SciPy, as of 1.4.0, has an implementation as well in scipy.sparse.csgraph.maximum_flow
that might be easier to use as part of your build chain (as the package is available through pip/conda).
It works by manipulating sparse matrices (hence scipy.sparse
) representing the adjacency matrix of the graph, and as such, the underlying data structure is close to the metal, and with the algorithm itself being implemented in Cython, performance should be on par with e.g. graph-tool.
How the different implementations compare with regards to performance will always depend on the structure of the graph whose maximum flow you're interested in, but as a simple benchmark, I tried running random graphs with different sparsities through NetworkX, graph-tool, and SciPy.
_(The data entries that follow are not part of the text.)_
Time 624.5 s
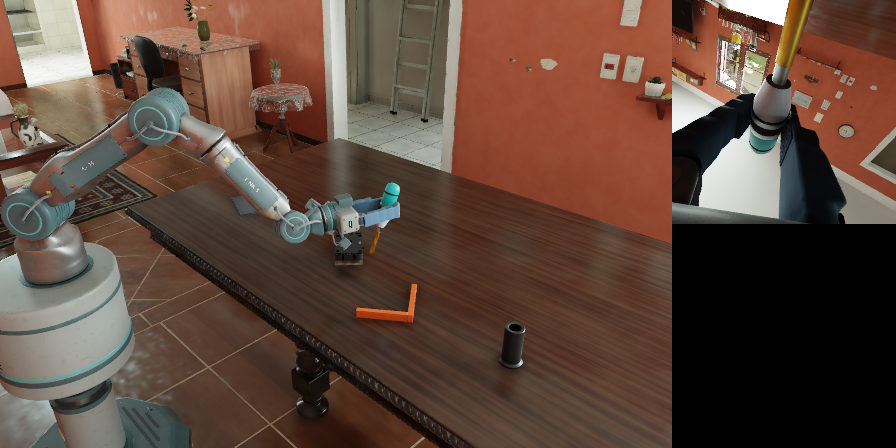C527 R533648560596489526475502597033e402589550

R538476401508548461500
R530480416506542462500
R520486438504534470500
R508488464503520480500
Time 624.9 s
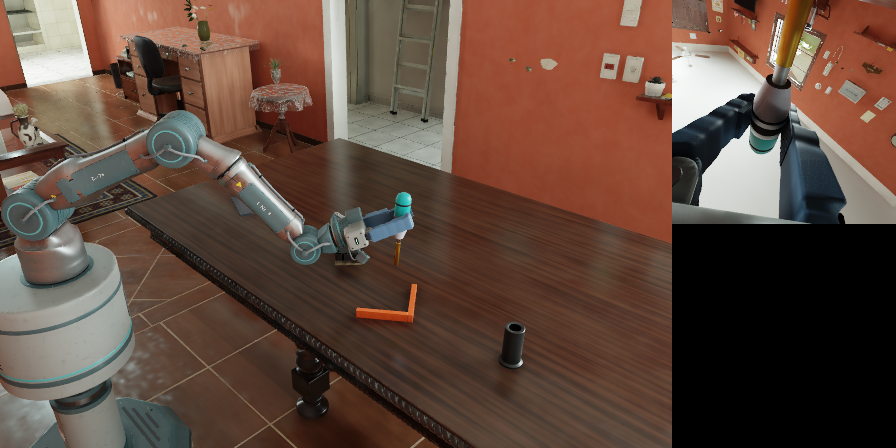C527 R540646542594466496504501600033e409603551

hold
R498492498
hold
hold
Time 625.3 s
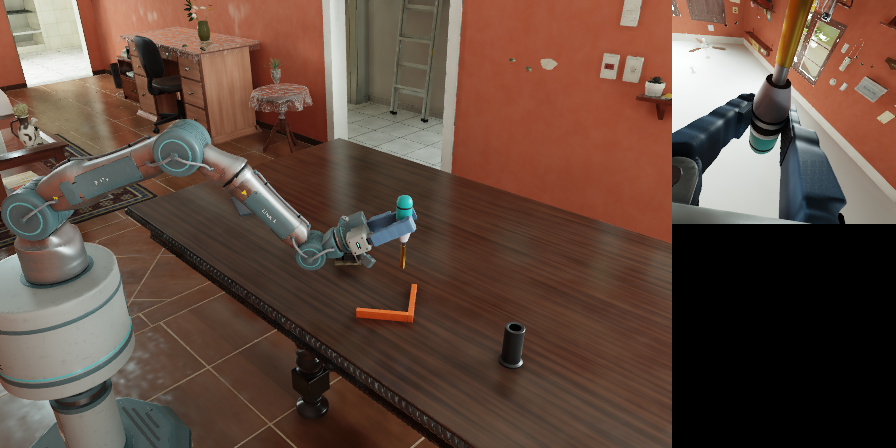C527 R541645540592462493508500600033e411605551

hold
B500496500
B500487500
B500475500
All of them play well with NumPy arrays, so to ensure a level playing field, let us create methods so that each of them take as inputs NumPy arrays with shape (density*1000*1000, 3) whose rows are edges, and whose columns are the two vertices incident to a given edge, as well as the capacity of the edge.
import numpy as np
from scipy.sparse import rand
def make_data(density):
m = (rand(1000, 1000, density=density, format='coo', random_state=42)*100).astype(np.int32)
return np.vstack([m.row, m.col, m.data]).T
data01 = make_data(0.1)
data03 = make_data(0.3)
data05 = make_data(0.5)
With this, the various frameworks can calculate the value of a maximum flow as follows:
import graph_tool.all as gt
from scipy.sparse import coo_matrix, csr_matrix
from scipy.sparse.csgraph import maximum_flow
import networkx as nx
def networkx_max_flow(data, primitive):
m = coo_matrix((data[:, 2], (data[:, 0], data[:, 1])))
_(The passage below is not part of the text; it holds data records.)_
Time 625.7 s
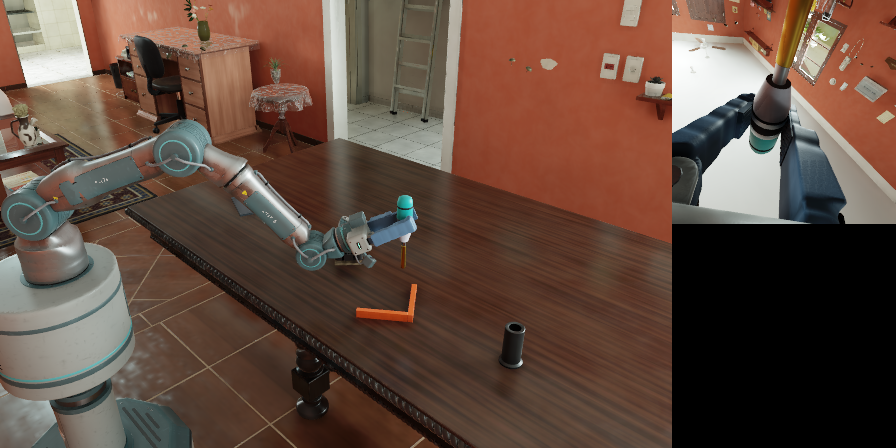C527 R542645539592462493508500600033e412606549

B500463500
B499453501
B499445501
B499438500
G = nx.from_numpy_array(m.toarray(), create_using=nx.DiGraph())
return nx.maximum_flow_value(G, 0, 999, capacity='weight', flow_func=primitive)
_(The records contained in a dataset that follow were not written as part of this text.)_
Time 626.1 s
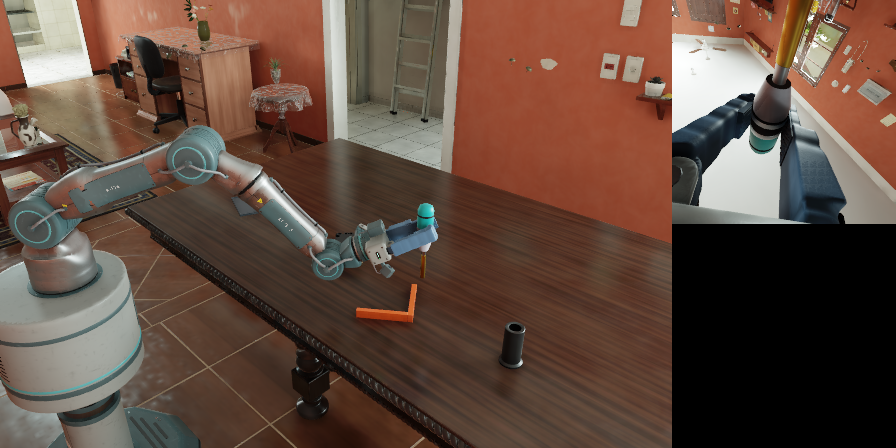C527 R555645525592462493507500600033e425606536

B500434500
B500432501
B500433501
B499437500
def graph_tool_max_flow(data, primitive):
g = gt.Graph()
cap = g.new_edge_property('int')
eprops = [cap]
g.add_edge_list(data, eprops=eprops)
src, tgt = g.vertex(0), g.vertex(999)
res = primitive(g, src, tgt, cap)
res.a = cap.a - res.a
return sum(res[e] for e in tgt.in_edges())
def scipy_max_flow(data):
m = csr_matrix((data[:, 2], (data[:, 0], data[:, 1])))
return maximum_flow(m, 0, 999).flow_value
And with this, examples of IPython benchmarks become
%timeit networkx_max_flow(data01, nx.algorithms.flow.shortest_augmenting_path)
%timeit graph_tool_max_flow(data03, gt.push_relabel_max_flow)
%timeit scipy_max_flow(data05)
I then see the following results:
+----------------------------------------------+----------------+----------------+---------------+
| Algorithm | Density: 0.1 | Density: 0.3 | Density: 0.5 |
+----------------------------------------------+----------------+----------------+---------------+
| nx.algorithms.flow.edmonds_karp | 1.07s | 3.2s | 6.39s |
| nx.algorithms.flow.preflow_push | 1.07s | 3.27s | 6.18s |
| nx.algorithms.flow.shortest_augmenting_path | 1.08s | 3.25s | 6.23s |
| gt.edmonds_karp_max_flow | 274ms | 2.84s | 10s |
| gt.push_relabel_max_flow | 71ms | 466ms | 1.42s |
| gt.boykov_kolmogorov_max_flow | 79ms | 463ms | 895ms |
| scipy.sparse.csgraph.maximum_flow | 64ms | 234ms | 580ms |
+----------------------------------------------+----------------+----------------+---------------+
Again, results will depend on the graph structure, but this at least suggests that SciPy should offer you performance on par with graph-tool.